The Quaternary Period, the current and most …
Years: 2599821BCE - 2350990BCE
The Quaternary Period, the current and most recent of the three periods of the Cenozoic Era in the geologic time scale of the International Commission on Stratigraphy (ICS), follows the Neogene Period and spans from 2.588 ± 0.005 million years ago to the present.
Typically defined by the cyclic growth and decay of continental ice sheets driven by Milankovitch cycles and the associated climate and environmental changes that occurred, the Quaternary Period is divided into two epochs: the Pleistocene and the Holocene (eleven thousand seven hundred years ago to today).
The Pleistocene spans the world's recent period of repeated glaciations.
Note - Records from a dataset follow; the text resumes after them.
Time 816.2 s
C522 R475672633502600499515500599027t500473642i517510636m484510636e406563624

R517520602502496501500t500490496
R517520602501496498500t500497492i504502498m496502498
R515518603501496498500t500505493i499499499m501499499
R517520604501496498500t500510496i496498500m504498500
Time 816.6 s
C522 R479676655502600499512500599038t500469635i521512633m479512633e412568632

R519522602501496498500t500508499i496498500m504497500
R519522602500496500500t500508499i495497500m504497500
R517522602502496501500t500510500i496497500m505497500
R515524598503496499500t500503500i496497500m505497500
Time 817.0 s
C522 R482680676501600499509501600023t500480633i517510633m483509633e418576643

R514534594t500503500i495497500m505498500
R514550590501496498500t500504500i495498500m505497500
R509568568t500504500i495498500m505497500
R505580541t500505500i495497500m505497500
With the onset of the Quaternary glaciation, the first of the several ice ages to follow, decreasing oceanic evaporation results in a drier climate in East Africa and an expansion of the savanna at the expense of forests.
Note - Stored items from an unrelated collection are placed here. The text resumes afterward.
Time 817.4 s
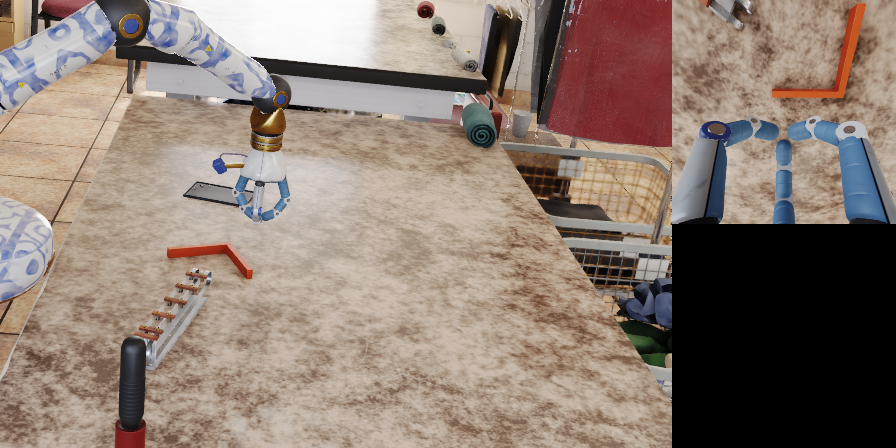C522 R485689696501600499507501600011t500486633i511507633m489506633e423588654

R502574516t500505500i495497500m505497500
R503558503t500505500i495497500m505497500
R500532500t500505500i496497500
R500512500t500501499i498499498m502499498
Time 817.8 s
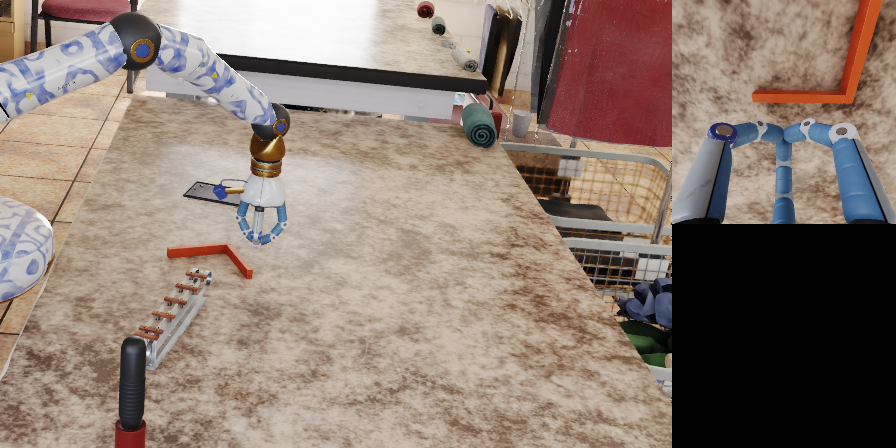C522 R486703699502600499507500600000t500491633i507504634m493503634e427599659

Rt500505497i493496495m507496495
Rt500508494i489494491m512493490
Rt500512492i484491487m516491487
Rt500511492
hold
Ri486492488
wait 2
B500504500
Reduced availability of fruits forces some Australopithecines to unlock new food sources found in the drier savanna climate, representing a move from the mostly frugivorous or omnivorous diet of Australopithecus to the carnivorous scavenging lifestyle of early Homo.
Paranthropus species are still present in the beginning of the Pleistocene, along with early human ancestors, but they disappear during the lower Paleolithic.
The Lower Paleolithic, the earliest subdivision of the Paleolithic or Old Stone Age, begins around two and a half million million years ago when the first evidence of craft and use of stone tools by hominids appears in the current archaeological record.
The genus Homo, which includes modern humans and species closely related to them, is estimated to be about two point three to two point four million years old, evolving from australopithecine ancestors with the appearance of Homo habilis.
Specifically, H. habilis is considered the direct descendant of Australopithecus garhi, a gracile species that lived about two and a half million years ago.
The most salient physiological development between the two species is the increase in cranial capacity, from about four hundred and fifty cubic centimeters (twenty-seven cubic inches) in A. garhi to six hundred cubic centimeters (thirty-seven cubic inches) in H. habilis.